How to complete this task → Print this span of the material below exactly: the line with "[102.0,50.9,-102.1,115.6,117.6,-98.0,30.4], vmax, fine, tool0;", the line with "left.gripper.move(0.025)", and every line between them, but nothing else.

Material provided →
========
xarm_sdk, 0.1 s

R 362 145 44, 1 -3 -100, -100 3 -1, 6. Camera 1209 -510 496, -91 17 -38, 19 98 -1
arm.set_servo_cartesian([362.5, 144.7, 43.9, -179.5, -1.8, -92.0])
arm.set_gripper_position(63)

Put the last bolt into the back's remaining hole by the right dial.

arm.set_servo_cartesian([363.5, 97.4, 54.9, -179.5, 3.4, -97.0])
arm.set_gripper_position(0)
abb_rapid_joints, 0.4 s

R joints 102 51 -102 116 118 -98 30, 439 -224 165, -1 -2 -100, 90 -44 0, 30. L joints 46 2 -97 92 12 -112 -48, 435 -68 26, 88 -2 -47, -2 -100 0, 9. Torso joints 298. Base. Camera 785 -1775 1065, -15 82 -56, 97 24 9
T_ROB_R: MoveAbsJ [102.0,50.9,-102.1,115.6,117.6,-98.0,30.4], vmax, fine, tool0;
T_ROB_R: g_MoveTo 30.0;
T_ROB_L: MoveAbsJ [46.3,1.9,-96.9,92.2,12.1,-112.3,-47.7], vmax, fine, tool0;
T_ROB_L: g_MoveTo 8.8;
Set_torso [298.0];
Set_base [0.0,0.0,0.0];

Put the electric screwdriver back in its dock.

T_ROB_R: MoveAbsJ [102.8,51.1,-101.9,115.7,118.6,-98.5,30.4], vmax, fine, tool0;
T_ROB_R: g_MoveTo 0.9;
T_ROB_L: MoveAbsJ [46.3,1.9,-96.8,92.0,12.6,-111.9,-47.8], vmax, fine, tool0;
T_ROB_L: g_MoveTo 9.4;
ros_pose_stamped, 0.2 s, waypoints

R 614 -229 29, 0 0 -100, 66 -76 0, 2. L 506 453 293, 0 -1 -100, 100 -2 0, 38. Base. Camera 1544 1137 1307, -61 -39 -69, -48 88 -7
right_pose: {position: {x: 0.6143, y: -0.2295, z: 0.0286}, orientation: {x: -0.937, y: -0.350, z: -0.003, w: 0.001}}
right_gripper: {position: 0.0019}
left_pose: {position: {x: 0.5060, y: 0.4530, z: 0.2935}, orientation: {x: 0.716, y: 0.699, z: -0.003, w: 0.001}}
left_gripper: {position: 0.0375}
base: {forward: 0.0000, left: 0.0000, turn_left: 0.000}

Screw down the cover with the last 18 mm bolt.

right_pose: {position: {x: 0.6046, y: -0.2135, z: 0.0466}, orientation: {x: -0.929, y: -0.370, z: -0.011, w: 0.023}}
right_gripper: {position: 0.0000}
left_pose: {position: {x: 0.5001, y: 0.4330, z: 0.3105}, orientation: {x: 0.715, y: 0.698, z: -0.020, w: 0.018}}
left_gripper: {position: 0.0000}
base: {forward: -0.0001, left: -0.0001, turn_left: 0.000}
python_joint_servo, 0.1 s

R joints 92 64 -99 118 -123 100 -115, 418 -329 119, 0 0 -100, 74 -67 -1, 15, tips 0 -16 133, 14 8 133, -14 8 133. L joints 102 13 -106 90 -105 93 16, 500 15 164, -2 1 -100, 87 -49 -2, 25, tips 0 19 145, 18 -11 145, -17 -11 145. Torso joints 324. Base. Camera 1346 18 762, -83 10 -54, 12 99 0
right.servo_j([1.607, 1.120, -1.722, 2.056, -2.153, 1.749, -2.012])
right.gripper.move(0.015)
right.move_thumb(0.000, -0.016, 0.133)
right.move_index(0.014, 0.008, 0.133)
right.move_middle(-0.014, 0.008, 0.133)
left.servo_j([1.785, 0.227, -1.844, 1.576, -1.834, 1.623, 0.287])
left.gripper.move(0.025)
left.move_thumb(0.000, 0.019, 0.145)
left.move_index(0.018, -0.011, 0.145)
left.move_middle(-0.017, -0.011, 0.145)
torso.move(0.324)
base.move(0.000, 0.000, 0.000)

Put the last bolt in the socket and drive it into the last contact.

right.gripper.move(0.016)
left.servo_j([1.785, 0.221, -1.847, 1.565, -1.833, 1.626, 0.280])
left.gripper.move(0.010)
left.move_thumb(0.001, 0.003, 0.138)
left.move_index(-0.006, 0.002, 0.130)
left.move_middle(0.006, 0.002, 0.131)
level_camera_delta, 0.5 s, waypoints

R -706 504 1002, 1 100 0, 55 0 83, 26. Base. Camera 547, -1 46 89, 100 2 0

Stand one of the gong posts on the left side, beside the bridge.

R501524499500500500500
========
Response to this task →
T_ROB_R: MoveAbsJ [102.0,50.9,-102.1,115.6,117.6,-98.0,30.4], vmax, fine, tool0;
T_ROB_R: g_MoveTo 30.0;
T_ROB_L: MoveAbsJ [46.3,1.9,-96.9,92.2,12.1,-112.3,-47.7], vmax, fine, tool0;
T_ROB_L: g_MoveTo 8.8;
Set_torso [298.0];
Set_base [0.0,0.0,0.0];

Put the electric screwdriver back in its dock.

T_ROB_R: MoveAbsJ [102.8,51.1,-101.9,115.7,118.6,-98.5,30.4], vmax, fine, tool0;
T_ROB_R: g_MoveTo 0.9;
T_ROB_L: MoveAbsJ [46.3,1.9,-96.8,92.0,12.6,-111.9,-47.8], vmax, fine, tool0;
T_ROB_L: g_MoveTo 9.4;
ros_pose_stamped, 0.2 s, waypoints

R 614 -229 29, 0 0 -100, 66 -76 0, 2. L 506 453 293, 0 -1 -100, 100 -2 0, 38. Base. Camera 1544 1137 1307, -61 -39 -69, -48 88 -7
right_pose: {position: {x: 0.6143, y: -0.2295, z: 0.0286}, orientation: {x: -0.937, y: -0.350, z: -0.003, w: 0.001}}
right_gripper: {position: 0.0019}
left_pose: {position: {x: 0.5060, y: 0.4530, z: 0.2935}, orientation: {x: 0.716, y: 0.699, z: -0.003, w: 0.001}}
left_gripper: {position: 0.0375}
base: {forward: 0.0000, left: 0.0000, turn_left: 0.000}

Screw down the cover with the last 18 mm bolt.

right_pose: {position: {x: 0.6046, y: -0.2135, z: 0.0466}, orientation: {x: -0.929, y: -0.370, z: -0.011, w: 0.023}}
right_gripper: {position: 0.0000}
left_pose: {position: {x: 0.5001, y: 0.4330, z: 0.3105}, orientation: {x: 0.715, y: 0.698, z: -0.020, w: 0.018}}
left_gripper: {position: 0.0000}
base: {forward: -0.0001, left: -0.0001, turn_left: 0.000}
python_joint_servo, 0.1 s

R joints 92 64 -99 118 -123 100 -115, 418 -329 119, 0 0 -100, 74 -67 -1, 15, tips 0 -16 133, 14 8 133, -14 8 133. L joints 102 13 -106 90 -105 93 16, 500 15 164, -2 1 -100, 87 -49 -2, 25, tips 0 19 145, 18 -11 145, -17 -11 145. Torso joints 324. Base. Camera 1346 18 762, -83 10 -54, 12 99 0
right.servo_j([1.607, 1.120, -1.722, 2.056, -2.153, 1.749, -2.012])
right.gripper.move(0.015)
right.move_thumb(0.000, -0.016, 0.133)
right.move_index(0.014, 0.008, 0.133)
right.move_middle(-0.014, 0.008, 0.133)
left.servo_j([1.785, 0.227, -1.844, 1.576, -1.834, 1.623, 0.287])
left.gripper.move(0.025)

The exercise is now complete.